ClearAll["Global`*"]
a = Characters[StringPadLeft[IntegerString[#, 2], 8, "0"]] & /@ ToCharacterCode["hello world"];
i = Binarize /@ Flatten[Table[{#, ColorNegate@#} &@ Rasterize[Graphics[Disk[#, 1/2] & /@ k, PlotRange -> {{0, 1}, {0, 1}}], ImageSize -> 
        100], {k, {{{0, 0}, {1, 1}}, {{0, 1}, {1, 0}}}}]];
rules = {{x_, y_} /; EvenQ[x + y] && a[[x, y]] == "0" :> 
    i[[4]], {x_, y_} /; EvenQ[x + y] && a[[x, y]] == "1" :> 
    i[[1]], {x_, y_} /; OddQ[x + y] && a[[x, y]] == "0" :> 
    i[[3]], {x_, y_} /; OddQ[x + y] && a[[x, y]] == "1" :> i[[2]]};
img = ImageAssemble[ReplacePart[a, rules]];

(*  above: Vitaliy's code -- below: my approach for decryption  *)

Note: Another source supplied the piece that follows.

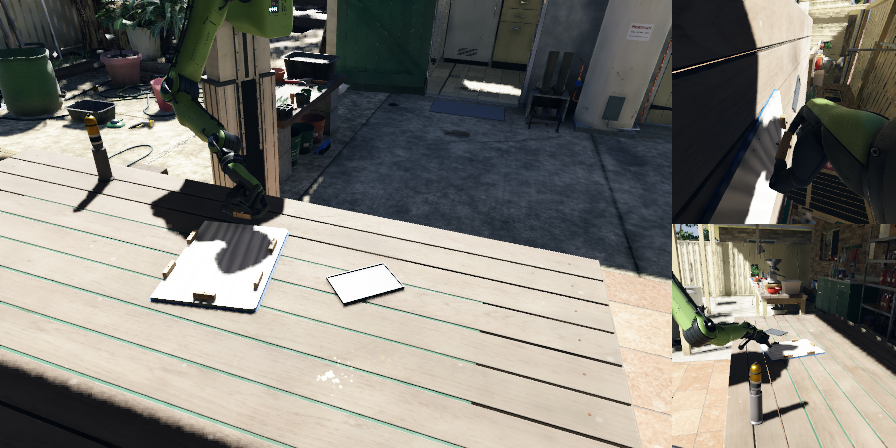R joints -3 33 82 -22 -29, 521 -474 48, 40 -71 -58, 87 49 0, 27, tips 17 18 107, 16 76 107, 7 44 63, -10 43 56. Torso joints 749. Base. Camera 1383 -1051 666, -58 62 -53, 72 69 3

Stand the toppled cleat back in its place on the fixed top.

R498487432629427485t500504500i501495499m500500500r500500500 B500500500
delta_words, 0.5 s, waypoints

(* possible partitions in terms of numbers: *)
partitions = Flatten[Table[{px, py}, {py, 6, 12}, {px, 4, 10}], 1];
dims = ImageDimensions[img];
(* possible partitions in terms of pixels: *)
pixdims = dims/# & /@ partitions;
imgParts = Flatten[ImagePartition[img, #], 1] & /@ pixdims;
(* trying to find clusters of similar partitions: *)
clusters = FindClusters /@ imgParts;

(* helper function for similarity within a cluster: *)
similarity[scl_List] := Module[{prodimg, meanimg, prod, mean},
  prodimg = Times @@ scl;
  meanimg = Mean[scl];
  prod = Total@Flatten@ImageData[prodimg];
  mean = Total@Flatten@ImageData[meanimg];
  prod/mean
  ]

(* with the correct partition 4 clusters are expected: *)
indx = First /@ Position[Length /@ clusters, 4];
(* there might be more clusters of length 4,
    ... then the winning index is: *)
windx = indx[[First @ PositionLargest[Times @@@ Map[similarity, clusters[[indx]], {2}]]]];

(* now - knowing the correct partitions - doing the precedure backwards: *)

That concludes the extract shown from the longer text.